Cembra Money Bank AG
- Type: Joint-stock company
- ISIN: CH0225173167
- Industry: Financial services
- Founded: 2013; 13 years ago (initial public offering, formerly GE Money Bank)
- Headquarters: Altstetten (Zürich), Switzerland
- Key people: Holger Laubenthal (CEO) ; Franco Morra (Chairman);
- Number of employees: 865 (2024)
- Website: www.cembra.ch

= Cembra Money Bank =

Swiss credit institution listed on the Swiss stock exchange

Cembra Money Bank AG is a Swiss credit institution headquartered in Zurich-Altstetten. Cembra operated under the name GE Money Bank until its IPO in early November 2013 and was part of the General Electric Group. Since November 2013, the credit institution has been listed on the Swiss stock exchange.
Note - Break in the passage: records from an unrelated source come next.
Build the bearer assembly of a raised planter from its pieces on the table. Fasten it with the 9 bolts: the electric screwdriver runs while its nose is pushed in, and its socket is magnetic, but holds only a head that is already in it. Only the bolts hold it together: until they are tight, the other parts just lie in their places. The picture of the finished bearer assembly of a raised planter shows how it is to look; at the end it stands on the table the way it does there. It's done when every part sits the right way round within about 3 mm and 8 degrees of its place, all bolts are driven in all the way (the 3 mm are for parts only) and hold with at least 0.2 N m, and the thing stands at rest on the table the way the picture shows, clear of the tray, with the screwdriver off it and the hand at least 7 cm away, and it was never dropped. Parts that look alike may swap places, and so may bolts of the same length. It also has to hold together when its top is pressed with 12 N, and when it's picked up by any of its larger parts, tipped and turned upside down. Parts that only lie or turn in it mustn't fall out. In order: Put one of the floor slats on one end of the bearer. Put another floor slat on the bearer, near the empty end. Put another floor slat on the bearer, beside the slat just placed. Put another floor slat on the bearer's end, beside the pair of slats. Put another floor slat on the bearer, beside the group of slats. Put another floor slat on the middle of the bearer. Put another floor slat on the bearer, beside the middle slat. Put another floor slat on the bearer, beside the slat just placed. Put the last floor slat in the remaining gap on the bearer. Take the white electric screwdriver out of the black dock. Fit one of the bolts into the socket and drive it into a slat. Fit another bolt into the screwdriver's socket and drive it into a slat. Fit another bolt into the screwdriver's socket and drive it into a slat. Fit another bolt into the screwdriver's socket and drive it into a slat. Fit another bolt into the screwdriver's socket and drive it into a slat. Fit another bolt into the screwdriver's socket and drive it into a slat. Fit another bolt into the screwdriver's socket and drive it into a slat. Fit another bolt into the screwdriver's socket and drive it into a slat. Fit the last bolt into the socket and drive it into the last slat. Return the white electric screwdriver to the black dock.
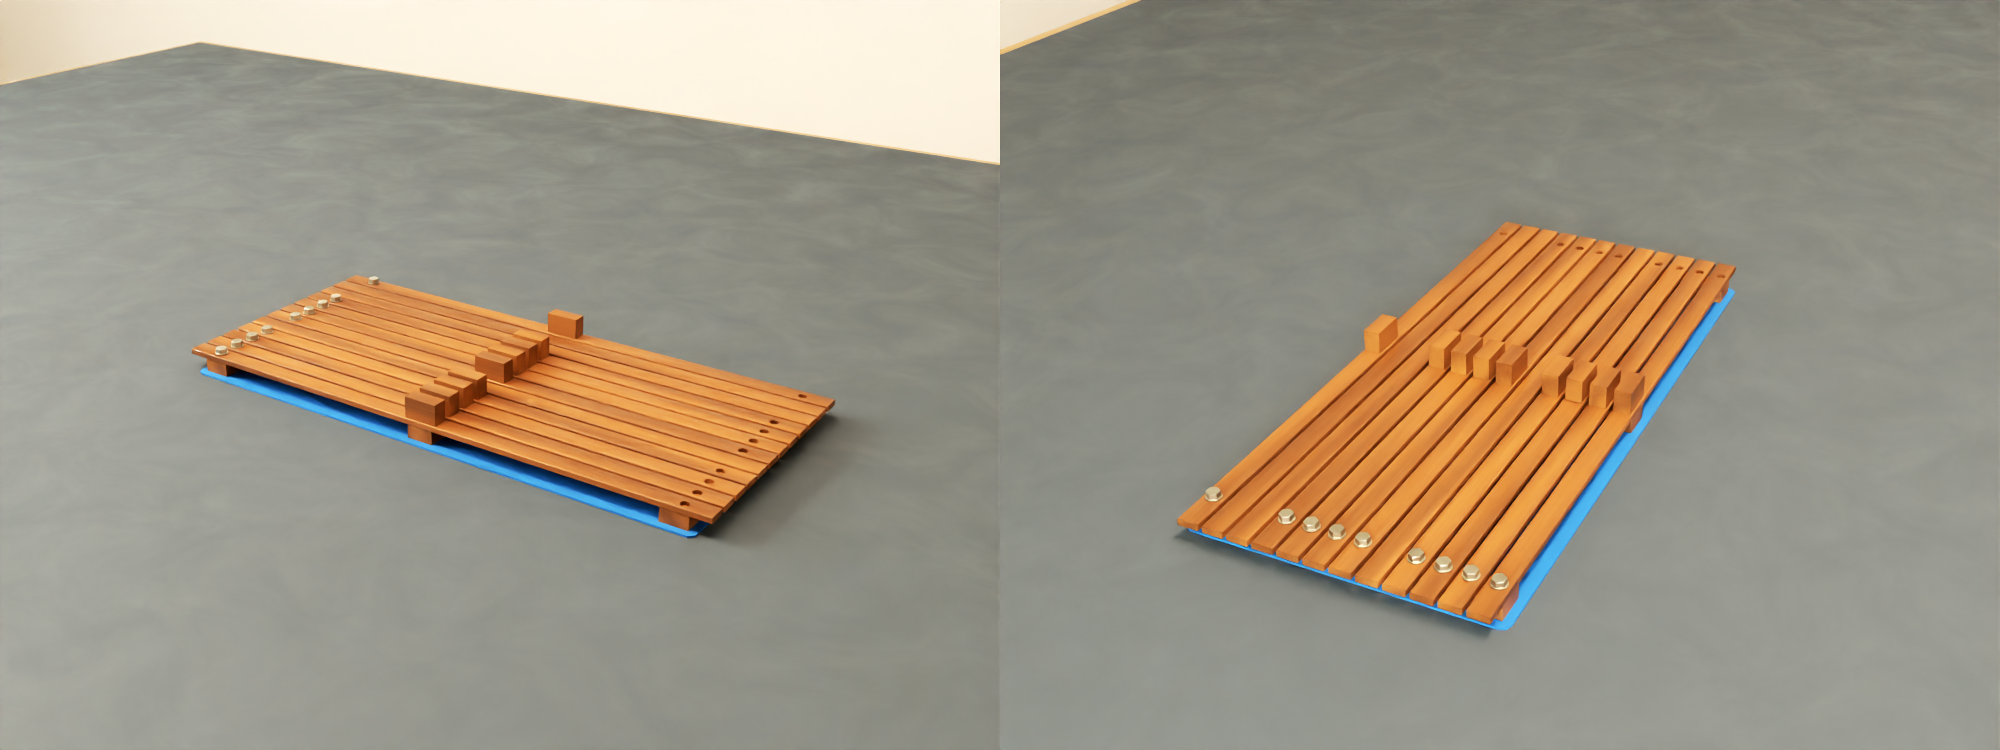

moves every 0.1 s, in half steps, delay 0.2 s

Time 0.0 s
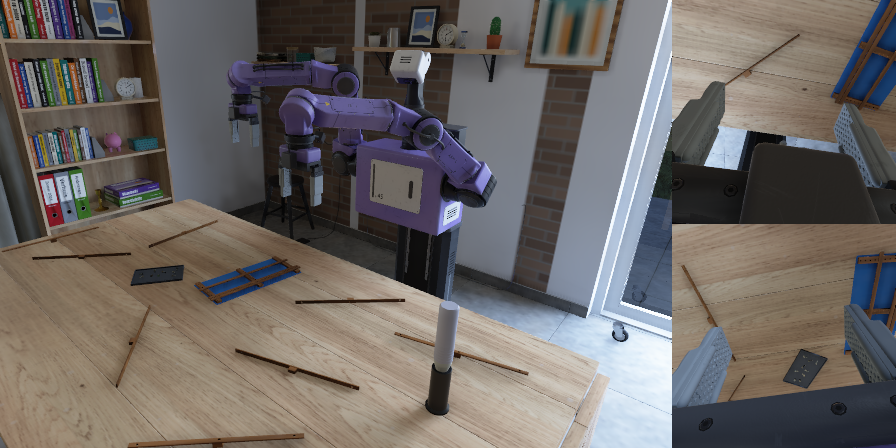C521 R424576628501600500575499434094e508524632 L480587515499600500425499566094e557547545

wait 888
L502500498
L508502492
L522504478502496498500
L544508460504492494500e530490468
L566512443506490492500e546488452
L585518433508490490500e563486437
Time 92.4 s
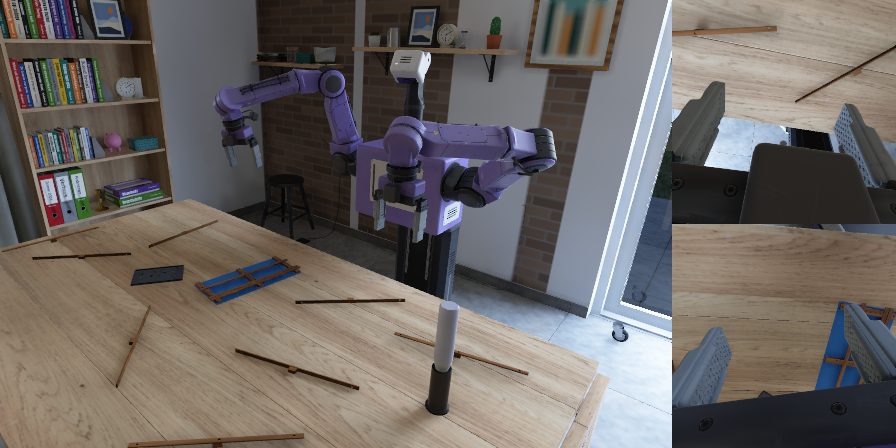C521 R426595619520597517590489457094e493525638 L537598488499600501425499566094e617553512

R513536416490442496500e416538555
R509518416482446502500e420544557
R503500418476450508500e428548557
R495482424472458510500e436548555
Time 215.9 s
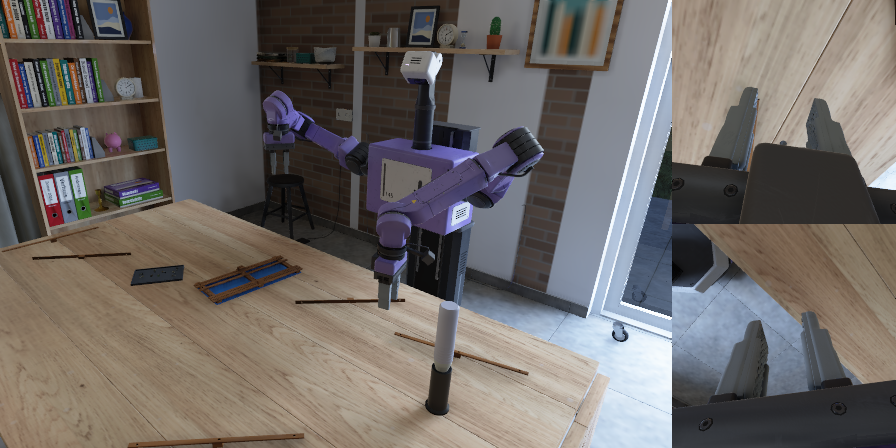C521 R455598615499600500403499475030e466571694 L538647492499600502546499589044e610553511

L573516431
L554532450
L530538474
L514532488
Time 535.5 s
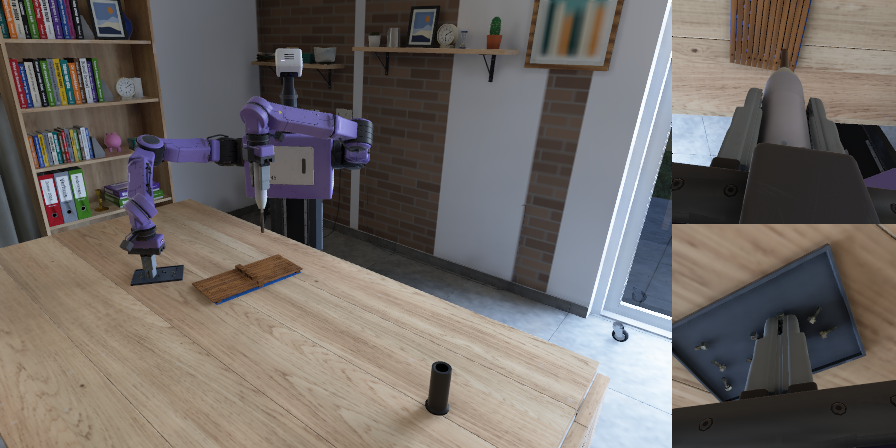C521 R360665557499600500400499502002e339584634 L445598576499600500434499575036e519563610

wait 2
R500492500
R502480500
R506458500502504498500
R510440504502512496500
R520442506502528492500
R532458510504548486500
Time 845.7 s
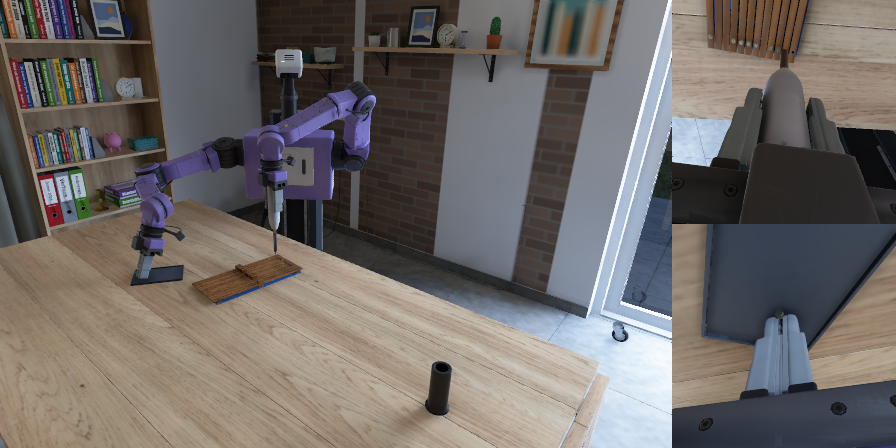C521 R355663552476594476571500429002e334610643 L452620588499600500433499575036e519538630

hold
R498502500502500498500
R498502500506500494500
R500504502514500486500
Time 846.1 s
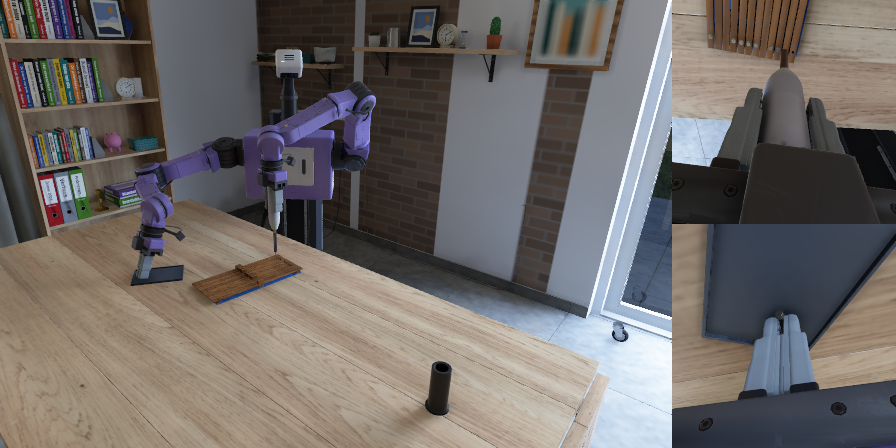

Its main shareholders are currently UBS Fund Management (Switzerland), Swisscanto Fondsleitung AG and BlackRock Inc.

== History ==
Bank Prokredit was founded in 1912. In 1998, it came under the wing of GE Capital, which, the year before, had already acquired another Swiss consumer credit business, Bank Aufina, founded in 1953. It was not until 2006 that Prokredit, which had previously belonged to UBS, and Bank Aufina merged under the name GE Money Bank.

This was followed by the IPO as Cembra Money Bank AG in the fall of 2013. The successful IPO is considered the first major IPO on the Swiss stock exchange in a long time. The name Cembra is derived from the Latin name for the Swiss stone pine pinus cembra and symbolizes the brand values of Cembra.
In 2019, Cembra acquired cashgate AG from the Aduno Group. In the first year of the COVID-19 pandemic (2020), accounts receivables dropped by 4% to CHF 6.3 billion.

In spring 2023, Cembra launched the new business unit CembraPay and bundled its subsidiaries Swissbilling and Byjuno into it. The launch of the new brand was a further step in the expansion of the Buy Now Pay Later (BNPL) business. As part of this strategy, Swissbilling's invoice payment service was also integrated into the Swiss mobile payment app TWINT as a pay later feature during checkout, thereby offering digitalized invoice payments directly within the app.

== Business areas ==
Cembra's product range includes personal loans, and auto leases and loans, credit cards, the insurance made available in this context, invoice financing and savings products.
The bank conducts its business in all parts of Switzerland through a network of branches, its online presence as well as credit card partners, independent intermediaries and car dealers. In July 2022 Cembra launched Certo!, its own credit card family.
All of the bank's cards can be used with Apple Pay, Google Pay, Samsung Pay, Garmin Pay, Fitbit Pay, and SwatchPay! and Click-to-Pay.

== Management ==
Holger Laubenthal is CEO and Franco Morra is chairman of the board of directors.